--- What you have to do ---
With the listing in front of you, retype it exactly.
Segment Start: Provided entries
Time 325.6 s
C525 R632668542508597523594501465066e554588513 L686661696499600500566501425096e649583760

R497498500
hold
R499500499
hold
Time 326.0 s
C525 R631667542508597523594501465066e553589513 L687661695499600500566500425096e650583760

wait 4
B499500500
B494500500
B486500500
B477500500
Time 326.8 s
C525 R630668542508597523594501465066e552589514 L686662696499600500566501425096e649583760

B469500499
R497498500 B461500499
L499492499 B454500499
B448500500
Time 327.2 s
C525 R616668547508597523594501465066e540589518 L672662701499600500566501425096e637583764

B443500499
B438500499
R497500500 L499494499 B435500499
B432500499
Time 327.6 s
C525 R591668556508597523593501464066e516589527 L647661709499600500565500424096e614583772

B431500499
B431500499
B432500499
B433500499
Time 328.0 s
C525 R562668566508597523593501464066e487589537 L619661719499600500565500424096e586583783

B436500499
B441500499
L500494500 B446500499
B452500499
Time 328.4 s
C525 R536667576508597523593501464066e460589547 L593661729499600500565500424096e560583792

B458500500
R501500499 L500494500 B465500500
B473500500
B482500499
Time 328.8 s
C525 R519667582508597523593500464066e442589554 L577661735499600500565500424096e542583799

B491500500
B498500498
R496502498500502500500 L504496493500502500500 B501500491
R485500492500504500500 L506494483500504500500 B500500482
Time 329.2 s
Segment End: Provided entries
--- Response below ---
Time 325.6 s
C525 R632668542508597523594501465066e554588513 L686661696499600500566501425096e649583760

R497498500
hold
R499500499
hold
Time 326.0 s
C525 R631667542508597523594501465066e553589513 L687661695499600500566500425096e650583760

wait 4
B499500500
B494500500
B486500500
B477500500
Time 326.8 s
C525 R630668542508597523594501465066e552589514 L686662696499600500566501425096e649583760

B469500499
R497498500 B461500499
L499492499 B454500499
B448500500
Time 327.2 s
C525 R616668547508597523594501465066e540589518 L672662701499600500566501425096e637583764

B443500499
B438500499
R497500500 L499494499 B435500499
B432500499
Time 327.6 s
C525 R591668556508597523593501464066e516589527 L647661709499600500565500424096e614583772

B431500499
B431500499
B432500499
B433500499
Time 328.0 s
C525 R562668566508597523593501464066e487589537 L619661719499600500565500424096e586583783

B436500499
B441500499
L500494500 B446500499
B452500499
Time 328.4 s
C525 R536667576508597523593501464066e460589547 L593661729499600500565500424096e560583792

B458500500
R501500499 L500494500 B465500500
B473500500
B482500499
Time 328.8 s
C525 R519667582508597523593500464066e442589554 L577661735499600500565500424096e542583799

B491500500
B498500498
R496502498500502500500 L504496493500502500500 B501500491
R485500492500504500500 L506494483500504500500 B500500482
Time 329.2 s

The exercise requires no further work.